CRISPR Gene Editing Developments Are Prompting a Surge of Interest Among Stock Market Investors Hoping for a Big Payoff
Detecting great promise in the various therapies that companies are working on using CRISPR gene editing, investors are eyeing biotechnology and life sciences companies to build their fortunes.
The prospect of using genetic engineering to cure a whole host of human ailments certainly is attractive to financiers and investors. A new report from Investor’s Business Daily indicates that treatments based on CRISPR technology should grow into an enormous market.
ABCs of CRISPR
Developed in 2012, CRISPR stands for “Clustered Regularly Interspaced Short Palindromic Repeats.” Scientists use it to make changes inside living cells. You can remove cells from a patient’s body, alter them with CRISPR and then infuse them back into the patient for an attempt at a cure.
Many diseases (as many as 5,000 or more) result from just one mutation in a gene. This is why CRISPR is such an exciting and powerful tool. Editing a single problematic gene is a dramatically simple and versatile approach to so many ailments.
Companies Now Making Investments in CRISPR Gene Editing Projects
For a better idea about the state of CRISPR stocks, it’s useful to consider recent ventures by businesses working on gene editing solutions.

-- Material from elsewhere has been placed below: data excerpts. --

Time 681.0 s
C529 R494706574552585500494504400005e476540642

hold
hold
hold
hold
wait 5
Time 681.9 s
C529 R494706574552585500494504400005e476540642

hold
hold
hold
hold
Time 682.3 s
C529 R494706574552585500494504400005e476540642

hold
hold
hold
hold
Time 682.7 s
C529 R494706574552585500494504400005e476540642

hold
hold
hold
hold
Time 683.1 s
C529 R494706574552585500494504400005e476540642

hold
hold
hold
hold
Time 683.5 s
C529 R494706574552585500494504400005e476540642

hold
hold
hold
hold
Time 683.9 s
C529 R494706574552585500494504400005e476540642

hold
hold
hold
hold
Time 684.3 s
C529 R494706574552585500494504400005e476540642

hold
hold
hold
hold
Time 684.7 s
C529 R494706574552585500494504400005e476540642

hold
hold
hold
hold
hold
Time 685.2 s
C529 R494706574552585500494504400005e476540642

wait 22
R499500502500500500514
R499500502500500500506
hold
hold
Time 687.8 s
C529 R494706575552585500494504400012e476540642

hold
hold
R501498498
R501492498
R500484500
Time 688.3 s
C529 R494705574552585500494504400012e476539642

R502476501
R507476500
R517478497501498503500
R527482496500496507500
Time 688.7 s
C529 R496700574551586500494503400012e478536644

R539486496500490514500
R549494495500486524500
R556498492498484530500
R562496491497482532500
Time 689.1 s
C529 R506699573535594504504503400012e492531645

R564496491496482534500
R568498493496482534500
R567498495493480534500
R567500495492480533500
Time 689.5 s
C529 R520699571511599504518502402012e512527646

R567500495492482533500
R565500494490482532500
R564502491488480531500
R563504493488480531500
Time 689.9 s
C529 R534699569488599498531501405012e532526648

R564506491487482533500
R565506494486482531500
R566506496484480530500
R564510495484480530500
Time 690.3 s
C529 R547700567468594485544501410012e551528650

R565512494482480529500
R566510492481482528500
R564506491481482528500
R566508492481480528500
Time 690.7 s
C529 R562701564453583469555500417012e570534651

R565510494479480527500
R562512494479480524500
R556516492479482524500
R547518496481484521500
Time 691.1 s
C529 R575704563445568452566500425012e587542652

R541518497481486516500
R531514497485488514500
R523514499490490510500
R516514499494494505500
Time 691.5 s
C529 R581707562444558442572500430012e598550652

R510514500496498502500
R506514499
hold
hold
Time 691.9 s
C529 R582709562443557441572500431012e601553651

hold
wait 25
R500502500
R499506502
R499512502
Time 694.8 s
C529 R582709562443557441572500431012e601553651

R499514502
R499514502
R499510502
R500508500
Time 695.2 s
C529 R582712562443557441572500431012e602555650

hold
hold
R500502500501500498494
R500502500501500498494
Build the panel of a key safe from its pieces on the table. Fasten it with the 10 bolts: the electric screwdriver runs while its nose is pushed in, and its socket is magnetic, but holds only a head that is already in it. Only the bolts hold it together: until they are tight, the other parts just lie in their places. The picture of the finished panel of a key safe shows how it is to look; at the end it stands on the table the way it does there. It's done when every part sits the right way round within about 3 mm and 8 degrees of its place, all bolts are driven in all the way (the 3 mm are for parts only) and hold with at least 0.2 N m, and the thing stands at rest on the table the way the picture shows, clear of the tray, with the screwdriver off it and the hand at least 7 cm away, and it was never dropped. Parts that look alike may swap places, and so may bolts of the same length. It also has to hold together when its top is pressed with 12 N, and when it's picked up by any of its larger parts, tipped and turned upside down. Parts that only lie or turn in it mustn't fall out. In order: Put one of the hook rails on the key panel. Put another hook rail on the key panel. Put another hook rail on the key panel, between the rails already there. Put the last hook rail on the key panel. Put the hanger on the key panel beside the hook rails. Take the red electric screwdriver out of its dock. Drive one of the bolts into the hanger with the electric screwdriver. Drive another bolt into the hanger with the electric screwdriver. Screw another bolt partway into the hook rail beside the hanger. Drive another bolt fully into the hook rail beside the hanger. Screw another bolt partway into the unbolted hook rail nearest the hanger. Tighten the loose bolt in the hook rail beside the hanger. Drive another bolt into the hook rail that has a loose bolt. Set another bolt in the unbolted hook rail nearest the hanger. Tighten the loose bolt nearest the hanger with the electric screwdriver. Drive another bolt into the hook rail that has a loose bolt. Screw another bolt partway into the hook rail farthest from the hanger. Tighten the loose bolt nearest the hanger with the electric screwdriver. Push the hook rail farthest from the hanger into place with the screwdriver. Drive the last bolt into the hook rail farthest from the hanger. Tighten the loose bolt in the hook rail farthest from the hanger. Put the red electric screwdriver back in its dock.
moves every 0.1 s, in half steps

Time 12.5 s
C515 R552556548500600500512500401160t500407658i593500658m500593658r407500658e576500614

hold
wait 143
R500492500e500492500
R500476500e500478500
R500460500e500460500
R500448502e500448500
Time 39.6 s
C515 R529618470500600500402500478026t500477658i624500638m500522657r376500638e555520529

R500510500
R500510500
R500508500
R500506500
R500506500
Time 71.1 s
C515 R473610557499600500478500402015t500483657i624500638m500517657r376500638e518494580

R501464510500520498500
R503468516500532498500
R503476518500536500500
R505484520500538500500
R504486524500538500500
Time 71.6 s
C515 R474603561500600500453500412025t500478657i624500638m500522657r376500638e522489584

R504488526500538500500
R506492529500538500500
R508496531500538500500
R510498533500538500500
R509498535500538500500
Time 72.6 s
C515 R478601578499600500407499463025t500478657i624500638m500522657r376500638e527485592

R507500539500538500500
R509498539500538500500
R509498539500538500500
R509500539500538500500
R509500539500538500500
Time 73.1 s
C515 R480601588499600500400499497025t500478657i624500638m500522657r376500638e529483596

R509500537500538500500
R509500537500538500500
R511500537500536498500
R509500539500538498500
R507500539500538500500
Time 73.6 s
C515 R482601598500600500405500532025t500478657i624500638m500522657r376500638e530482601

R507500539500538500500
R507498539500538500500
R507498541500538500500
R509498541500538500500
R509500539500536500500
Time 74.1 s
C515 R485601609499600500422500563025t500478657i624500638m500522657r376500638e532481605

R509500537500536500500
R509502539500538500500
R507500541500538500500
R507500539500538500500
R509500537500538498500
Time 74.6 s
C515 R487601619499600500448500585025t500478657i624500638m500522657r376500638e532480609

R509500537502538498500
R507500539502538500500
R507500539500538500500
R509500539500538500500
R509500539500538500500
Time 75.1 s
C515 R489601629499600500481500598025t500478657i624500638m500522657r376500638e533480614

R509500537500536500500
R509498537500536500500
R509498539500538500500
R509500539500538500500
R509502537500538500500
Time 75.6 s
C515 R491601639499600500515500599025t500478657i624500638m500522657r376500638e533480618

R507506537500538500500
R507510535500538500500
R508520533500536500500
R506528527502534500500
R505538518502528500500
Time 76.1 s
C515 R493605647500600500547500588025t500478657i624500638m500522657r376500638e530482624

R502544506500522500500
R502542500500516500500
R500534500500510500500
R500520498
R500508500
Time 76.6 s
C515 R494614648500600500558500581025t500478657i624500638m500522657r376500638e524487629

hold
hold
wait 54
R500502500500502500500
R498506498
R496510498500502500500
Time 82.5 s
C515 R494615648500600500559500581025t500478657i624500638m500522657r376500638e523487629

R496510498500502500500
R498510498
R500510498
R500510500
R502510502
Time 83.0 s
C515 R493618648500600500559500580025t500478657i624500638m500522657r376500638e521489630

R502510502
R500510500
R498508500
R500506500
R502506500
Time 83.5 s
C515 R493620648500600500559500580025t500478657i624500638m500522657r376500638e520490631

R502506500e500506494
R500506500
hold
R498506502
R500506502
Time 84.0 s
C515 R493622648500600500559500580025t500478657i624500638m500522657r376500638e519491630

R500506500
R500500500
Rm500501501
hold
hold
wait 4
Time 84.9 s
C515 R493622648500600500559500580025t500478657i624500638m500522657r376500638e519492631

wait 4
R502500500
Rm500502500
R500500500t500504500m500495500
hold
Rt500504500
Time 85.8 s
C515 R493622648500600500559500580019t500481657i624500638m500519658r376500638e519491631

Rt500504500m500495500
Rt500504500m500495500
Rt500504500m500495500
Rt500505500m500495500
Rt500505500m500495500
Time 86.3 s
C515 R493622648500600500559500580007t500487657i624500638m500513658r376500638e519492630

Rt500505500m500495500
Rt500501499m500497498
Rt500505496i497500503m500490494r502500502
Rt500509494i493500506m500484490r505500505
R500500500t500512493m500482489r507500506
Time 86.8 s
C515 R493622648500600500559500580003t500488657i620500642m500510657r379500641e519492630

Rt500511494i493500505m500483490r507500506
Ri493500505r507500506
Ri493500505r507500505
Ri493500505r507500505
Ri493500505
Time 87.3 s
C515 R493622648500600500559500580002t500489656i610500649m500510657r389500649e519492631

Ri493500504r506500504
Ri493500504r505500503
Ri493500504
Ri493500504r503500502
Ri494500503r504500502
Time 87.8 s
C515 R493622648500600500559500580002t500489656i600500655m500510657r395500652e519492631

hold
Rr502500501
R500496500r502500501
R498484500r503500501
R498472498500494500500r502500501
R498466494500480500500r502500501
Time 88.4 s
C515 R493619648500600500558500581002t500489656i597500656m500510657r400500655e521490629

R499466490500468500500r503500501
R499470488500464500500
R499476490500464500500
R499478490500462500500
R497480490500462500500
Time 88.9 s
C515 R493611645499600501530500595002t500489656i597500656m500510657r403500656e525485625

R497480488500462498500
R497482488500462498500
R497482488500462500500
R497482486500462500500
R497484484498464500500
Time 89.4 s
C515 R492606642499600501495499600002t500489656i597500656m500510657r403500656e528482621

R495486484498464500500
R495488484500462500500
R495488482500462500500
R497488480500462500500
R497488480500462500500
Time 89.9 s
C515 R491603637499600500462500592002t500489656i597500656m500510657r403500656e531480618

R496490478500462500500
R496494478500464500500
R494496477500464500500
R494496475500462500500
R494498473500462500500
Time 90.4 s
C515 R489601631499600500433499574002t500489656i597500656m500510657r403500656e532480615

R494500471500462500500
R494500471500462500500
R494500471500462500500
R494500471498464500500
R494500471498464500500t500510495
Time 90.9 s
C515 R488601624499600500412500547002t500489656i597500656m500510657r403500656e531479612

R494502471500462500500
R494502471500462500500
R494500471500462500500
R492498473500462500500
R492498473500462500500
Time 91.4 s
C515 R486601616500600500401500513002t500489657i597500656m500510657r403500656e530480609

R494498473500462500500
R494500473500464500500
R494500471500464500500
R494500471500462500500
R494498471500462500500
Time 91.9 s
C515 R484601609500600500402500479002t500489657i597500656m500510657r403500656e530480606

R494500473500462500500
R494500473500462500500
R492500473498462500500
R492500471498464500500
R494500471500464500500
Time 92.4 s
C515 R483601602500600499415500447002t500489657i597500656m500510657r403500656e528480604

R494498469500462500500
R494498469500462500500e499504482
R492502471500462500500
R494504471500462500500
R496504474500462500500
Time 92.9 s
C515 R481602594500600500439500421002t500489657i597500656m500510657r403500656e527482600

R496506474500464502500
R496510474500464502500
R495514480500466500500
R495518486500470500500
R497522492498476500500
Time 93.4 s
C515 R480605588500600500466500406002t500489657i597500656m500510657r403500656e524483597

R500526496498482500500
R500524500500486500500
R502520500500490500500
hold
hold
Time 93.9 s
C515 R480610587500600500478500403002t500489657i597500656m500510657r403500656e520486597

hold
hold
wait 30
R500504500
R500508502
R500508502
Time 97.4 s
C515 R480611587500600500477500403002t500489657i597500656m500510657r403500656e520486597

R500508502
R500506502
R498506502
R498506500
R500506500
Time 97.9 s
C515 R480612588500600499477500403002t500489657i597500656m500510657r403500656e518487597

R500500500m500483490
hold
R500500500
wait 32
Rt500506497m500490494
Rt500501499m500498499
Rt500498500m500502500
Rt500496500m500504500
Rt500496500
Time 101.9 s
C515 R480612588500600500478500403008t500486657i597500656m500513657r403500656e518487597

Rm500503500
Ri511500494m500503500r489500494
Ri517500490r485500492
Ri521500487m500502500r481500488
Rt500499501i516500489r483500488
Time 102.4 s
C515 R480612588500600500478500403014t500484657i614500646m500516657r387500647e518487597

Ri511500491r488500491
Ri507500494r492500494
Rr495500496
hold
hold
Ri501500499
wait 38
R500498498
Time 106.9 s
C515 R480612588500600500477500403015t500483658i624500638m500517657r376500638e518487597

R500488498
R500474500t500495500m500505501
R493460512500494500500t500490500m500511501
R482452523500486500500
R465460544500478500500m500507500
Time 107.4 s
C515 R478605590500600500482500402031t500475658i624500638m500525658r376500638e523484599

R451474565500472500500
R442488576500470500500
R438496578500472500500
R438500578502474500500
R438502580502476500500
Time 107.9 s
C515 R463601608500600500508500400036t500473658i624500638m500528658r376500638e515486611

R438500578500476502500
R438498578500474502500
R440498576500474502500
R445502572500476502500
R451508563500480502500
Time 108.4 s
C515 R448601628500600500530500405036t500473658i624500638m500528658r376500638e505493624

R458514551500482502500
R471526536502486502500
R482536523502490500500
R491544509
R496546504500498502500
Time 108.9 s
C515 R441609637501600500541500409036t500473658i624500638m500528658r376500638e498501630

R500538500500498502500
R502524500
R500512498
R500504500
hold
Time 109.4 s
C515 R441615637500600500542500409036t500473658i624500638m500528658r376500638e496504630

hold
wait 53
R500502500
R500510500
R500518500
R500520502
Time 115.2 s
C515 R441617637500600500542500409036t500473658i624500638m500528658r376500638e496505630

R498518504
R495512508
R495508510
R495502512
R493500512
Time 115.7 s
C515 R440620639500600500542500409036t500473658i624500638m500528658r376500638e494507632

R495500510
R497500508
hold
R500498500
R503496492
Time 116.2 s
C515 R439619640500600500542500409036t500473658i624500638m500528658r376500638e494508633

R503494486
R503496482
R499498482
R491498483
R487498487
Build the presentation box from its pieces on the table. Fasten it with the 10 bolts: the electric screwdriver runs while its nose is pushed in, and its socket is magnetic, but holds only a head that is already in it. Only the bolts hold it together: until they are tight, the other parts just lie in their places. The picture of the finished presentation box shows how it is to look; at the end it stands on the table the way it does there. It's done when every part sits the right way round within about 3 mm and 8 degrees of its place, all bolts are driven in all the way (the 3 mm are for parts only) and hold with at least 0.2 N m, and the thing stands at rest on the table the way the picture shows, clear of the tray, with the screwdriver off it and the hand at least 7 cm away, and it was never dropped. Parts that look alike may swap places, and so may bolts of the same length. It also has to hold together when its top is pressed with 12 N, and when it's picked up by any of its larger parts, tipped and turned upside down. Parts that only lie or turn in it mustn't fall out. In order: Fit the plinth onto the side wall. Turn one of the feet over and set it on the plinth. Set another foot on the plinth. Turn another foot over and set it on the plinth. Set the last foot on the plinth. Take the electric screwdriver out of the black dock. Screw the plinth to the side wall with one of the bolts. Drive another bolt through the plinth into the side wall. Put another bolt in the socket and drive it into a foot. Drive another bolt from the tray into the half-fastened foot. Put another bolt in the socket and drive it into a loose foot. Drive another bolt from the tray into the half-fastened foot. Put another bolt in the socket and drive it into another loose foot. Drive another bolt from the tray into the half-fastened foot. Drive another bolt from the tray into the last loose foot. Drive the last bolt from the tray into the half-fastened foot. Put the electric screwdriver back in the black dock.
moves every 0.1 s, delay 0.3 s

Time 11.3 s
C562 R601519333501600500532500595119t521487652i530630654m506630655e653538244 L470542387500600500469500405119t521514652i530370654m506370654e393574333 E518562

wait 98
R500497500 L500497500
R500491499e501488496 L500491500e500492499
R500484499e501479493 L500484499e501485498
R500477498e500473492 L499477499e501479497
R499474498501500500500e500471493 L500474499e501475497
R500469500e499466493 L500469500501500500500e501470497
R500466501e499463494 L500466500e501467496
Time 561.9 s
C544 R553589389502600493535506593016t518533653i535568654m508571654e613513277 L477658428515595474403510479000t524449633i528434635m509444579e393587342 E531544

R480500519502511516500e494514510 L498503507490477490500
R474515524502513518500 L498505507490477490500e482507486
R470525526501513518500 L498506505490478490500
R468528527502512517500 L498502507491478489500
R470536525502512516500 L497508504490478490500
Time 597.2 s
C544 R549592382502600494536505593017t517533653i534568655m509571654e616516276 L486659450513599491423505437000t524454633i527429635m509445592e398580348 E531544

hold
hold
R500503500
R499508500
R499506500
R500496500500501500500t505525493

Bayer has made a deal with Mammoth Bioscience, noted Investor’s Business Daily. At the same time, Pfizer is now in partnership with Beam Therapeutics. The investments total approximately $2.75 billion in current and planned payments. This huge amount of capital ensures that companies can really start investigating CRISPR technology to cure human diseases.
Meanwhile, CRISPR Therapeutics is planning to launch the first drug based on CRISPR in 2023, to counter blood diseases beta-thalassemia and sickle cell disease, which are inherited conditions in search of a lasting treatment.
The idea of curing liver diseases is the focus of Intellia Therapeutics. It is using CRISPR technology to change people’s genes, prompting more interest in investors in gene editing processes. For people who have lost their eyesight from a genetic disorder, Editas Medicine is working on bringing back their vision with CRISPR.
A Future of Less Expensive Treatments for Serious Diseases
One major benefit of applying CRISPR gene editing to the problem of diseases is that the new cure could prove to be less expensive than what’s currently available. Investor’s Business Daily explained that a drug named Oxbryta comes at a cost of $127,00 per year, made by Global Blood Therapeutics.
That amounts to $1.27 million for a patient using it for a decade. So investors in partnership with large pharmaceutical companies are eyeing CRISPR to create more immediate cures that do not require long-term chronic therapy lasting a decade or more.
A single shot via gene therapy would present a major leap in how we regard and treat dangerous diseases.
Upcoming treatment modalities could see patients having problematic genes removed in the doctor’s office through infusion treatment based on CRISPR gene editing, and then possibly having much more improved versions of genes inserted, to promote greater health with fewer office visits and procedures.
Enthusiasm From Investors Seen to Propel Further Research and Development
With so much activity among investors making deals with large bioscience organizations to capitalize and develop new therapies thanks to CRISPR gene editing, we are bound to see some exciting developments coming through the pipeline.
Patients with rare diseases are looking forward to these developments. And as more companies find success with CRISPR tools, it seems they will grow confident in exploring even more areas to use genetic editing of live human cells that we can barely imagine today.